The SocialArk Data Breach Uncovered the Open Source Paradox

February 5, 2021February 5, 2021 Dotan Nahum 8104 Views 1 Comment 8 min read

You’re either secure or you’re vulnerable, either under attack or safe. But is it really that simple? With the recent SocialArk breach, it quickly became clear it wasn’t.

Recently, a cloud misconfiguration by SocialArks exposed 318 million records – more than 400GB of public and private profile data – of 214 million social media users from around the world, to the internet. This breach was initiated by a misconfigured ElasticSearch database owned by Chinese social media management company SocialArks. Their server was found to be exposed to the internet without usernames or passwords to protect the data that it stored.

Over the length of this article we will go over the inherent risks in open source adoption of products like Elastic and other similar tools, a growing concern in a continuously evolving space that becomes more and more complex with time. We are bringing to light processes like “shit left” security and the integration of safety nets as the main solutions to begin a security by design approach to face the new challenges.

Regardless of the specific case with SocialArk, it’s important to understand that the digital data landscape is under constant attack. Data breaches and the vulnerabilities that cause them are increasing every year. In fact, according to MarketWatch, data breaches grew by 17% YoY in 2018-19, and caused an average loss of nearly $8.2M for U.S. businesses, according to IBM’s 2019 Cost of a Data Breach Report.

However, the SocialArk breach was not just another data breach both in its sophistication and its impact. The breach was initiated through a vulnerability that mistakenly exposed data stored in ElasticSearch instances. If you’re a savvy cybersecurity expert this should ring a bell for you. ElasticSearch vulnerabilities have been the source of several cyber attacks in recent years.

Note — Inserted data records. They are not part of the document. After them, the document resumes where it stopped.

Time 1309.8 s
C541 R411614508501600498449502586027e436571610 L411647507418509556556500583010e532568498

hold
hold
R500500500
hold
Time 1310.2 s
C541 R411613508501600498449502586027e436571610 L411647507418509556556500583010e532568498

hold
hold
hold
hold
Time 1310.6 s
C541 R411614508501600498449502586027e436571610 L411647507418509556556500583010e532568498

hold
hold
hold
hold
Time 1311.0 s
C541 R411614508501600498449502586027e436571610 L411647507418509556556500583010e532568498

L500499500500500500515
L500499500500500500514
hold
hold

Even as recently as March 2020, when a UK-based security firm had its own Elastic instance exposed and data breached in the same way.

If you’re not familiar with ElasticSearch, it’s an open source software that indexes and allows for searching various kinds of data. Elastic is so effective at searching and scaling that it can quickly become the focal point for unstructured data storage and management. The data stored with Elastic Search can be anything from indexed documents to personal data, customer sensitive information and more. Naturally, ElasticSearch makes for a valuable and sought-after target for hackers.

Elastic, the company behind ElasticSearch, was recently valued at around $3 billion. While they do everything they can to promote secure usage of ElasticSearch, it boils down to the individual adopter or team. Eventually, it is up to the user to securely manage their Elastic instance. It is not uncommon in the high paced environments, common with R&D teams, that security is overlooked or misunderstood by misleading default configurations in open source software, such as ElasticSearch.

The Paradox of Open Source Software

We cannot blame open source products for security breaches, because well, they’re actually open source projects. They’re someone’s brainchild or hobby and they’re free — use it at your own risk. If you misuse it or misconfigure it, of course, the responsibility is only yours.

In other words, there is a fundamental issue in how developers build, perceive, and consume open source software.

Most open source software is built with one major community goal (other than providing value): “adopt me!”.

Most open source developers will focus on building open source software using technologies that are relevant, recent, and mature. They provide great documentation, including instructions and examples ready for adoption.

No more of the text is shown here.